Fat SELECT Analyzer¶
What It Detects¶
The fat SELECT analyzer identifies queries that retrieve more columns than the
application actually uses. This typically manifests as SELECT * (Django's
default when accessing full model instances) when only a few fields are needed.
Transferring unnecessary columns wastes database I/O, network bandwidth, and
Python memory -- especially when the model contains large TextField,
JSONField, or BinaryField columns.
Problem Code¶
# views.py
def book_list(request):
# Fetches ALL columns including the large 'description' TextField
books = Book.objects.all()
return render(request, "book_list.html", {
"books": [{"id": b.id, "title": b.title} for b in books]
})
The view only uses id and title, but the query loads every column on the
Book model, including a potentially large description field.
Fix Code¶
Use .only() to select just the columns you need:
# views.py
def book_list(request):
books = Book.objects.only("id", "title")
return render(request, "book_list.html", {
"books": [{"id": b.id, "title": b.title} for b in books]
})
Alternatively, use .defer() to exclude specific heavy columns while keeping
everything else:
For cases where you do not need model instances at all, .values() or
.values_list() avoids model instantiation entirely:
Prescription Output¶
[LOW] Fat SELECT Detected
Location: views.py:5
Issue: Query selects 12 columns from `app_book` but only `id` and `title`
are accessed in subsequent code.
Fix: Use .only() to limit the selected columns:
- books = Book.objects.all()
+ books = Book.objects.only("id", "title")
Configuration¶
| Setting | Default | Description |
|---|---|---|
FAT_SELECT_THRESHOLD |
6 |
Minimum number of selected columns before the analyzer considers a query "fat". Queries selecting fewer columns than this are ignored. |
FAT_SELECT_IGNORE_TABLES |
[] |
List of table names to exclude from analysis.

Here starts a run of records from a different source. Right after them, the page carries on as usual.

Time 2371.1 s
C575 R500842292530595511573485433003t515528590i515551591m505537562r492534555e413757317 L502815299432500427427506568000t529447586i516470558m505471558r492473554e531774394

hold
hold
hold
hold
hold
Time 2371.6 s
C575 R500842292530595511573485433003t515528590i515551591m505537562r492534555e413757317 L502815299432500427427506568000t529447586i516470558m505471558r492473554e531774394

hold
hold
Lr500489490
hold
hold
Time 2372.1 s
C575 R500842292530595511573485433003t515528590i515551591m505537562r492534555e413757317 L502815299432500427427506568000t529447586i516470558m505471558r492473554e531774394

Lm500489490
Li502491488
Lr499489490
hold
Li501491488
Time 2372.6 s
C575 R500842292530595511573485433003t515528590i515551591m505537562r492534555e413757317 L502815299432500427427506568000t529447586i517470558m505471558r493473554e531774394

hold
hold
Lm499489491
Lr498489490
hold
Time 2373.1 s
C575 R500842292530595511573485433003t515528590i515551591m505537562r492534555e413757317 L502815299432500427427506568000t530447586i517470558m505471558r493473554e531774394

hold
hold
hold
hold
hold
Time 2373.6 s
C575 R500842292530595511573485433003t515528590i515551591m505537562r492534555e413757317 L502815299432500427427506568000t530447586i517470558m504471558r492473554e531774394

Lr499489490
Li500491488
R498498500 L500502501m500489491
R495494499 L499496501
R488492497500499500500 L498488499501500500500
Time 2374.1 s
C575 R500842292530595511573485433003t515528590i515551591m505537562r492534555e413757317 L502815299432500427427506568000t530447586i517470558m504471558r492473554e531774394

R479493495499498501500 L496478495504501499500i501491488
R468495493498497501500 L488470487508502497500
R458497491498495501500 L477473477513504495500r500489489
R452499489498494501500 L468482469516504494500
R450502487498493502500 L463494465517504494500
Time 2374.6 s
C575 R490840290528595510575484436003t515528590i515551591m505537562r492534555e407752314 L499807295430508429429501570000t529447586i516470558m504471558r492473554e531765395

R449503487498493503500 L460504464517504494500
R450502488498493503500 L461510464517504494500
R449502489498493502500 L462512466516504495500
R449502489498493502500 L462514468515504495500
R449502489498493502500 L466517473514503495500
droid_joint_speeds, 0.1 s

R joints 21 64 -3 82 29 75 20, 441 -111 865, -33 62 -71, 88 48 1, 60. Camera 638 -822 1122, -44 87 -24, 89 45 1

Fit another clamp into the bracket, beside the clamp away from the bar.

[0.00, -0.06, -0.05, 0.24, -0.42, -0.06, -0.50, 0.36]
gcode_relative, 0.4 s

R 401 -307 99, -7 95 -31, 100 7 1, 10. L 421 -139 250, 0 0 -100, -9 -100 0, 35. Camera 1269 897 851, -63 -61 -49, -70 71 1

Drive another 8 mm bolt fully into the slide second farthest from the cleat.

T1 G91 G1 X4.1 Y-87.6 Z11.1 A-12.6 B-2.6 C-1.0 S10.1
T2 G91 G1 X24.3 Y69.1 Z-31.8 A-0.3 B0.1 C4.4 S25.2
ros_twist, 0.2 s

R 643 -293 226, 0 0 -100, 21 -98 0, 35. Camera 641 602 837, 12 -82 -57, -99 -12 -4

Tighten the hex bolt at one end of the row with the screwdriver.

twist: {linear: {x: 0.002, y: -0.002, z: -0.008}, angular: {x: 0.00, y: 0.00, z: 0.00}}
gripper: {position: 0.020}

Useful for small reference tables where selecting all columns is acceptable. |
# settings.py
QUERY_DOCTOR = {
"FAT_SELECT_THRESHOLD": 8,
"FAT_SELECT_IGNORE_TABLES": ["app_config"],
}
Common Scenarios¶
List Views and Tables¶
List pages typically display a subset of fields in a table. Loading full model instances for 50+ rows per page wastes significant memory:
# Before -- loads all fields for every row
books = Book.objects.filter(published=True)[:50]
# After -- loads only what the template uses
books = Book.objects.filter(published=True).only(
"id", "title", "author_id", "published_date"
)[:50]
API Endpoints Returning Subsets¶
DRF serializers with a subset of fields still trigger SELECT * unless the
queryset is constrained:
class BookListSerializer(serializers.ModelSerializer):
class Meta:
model = Book
fields = ["id", "title", "published_date"]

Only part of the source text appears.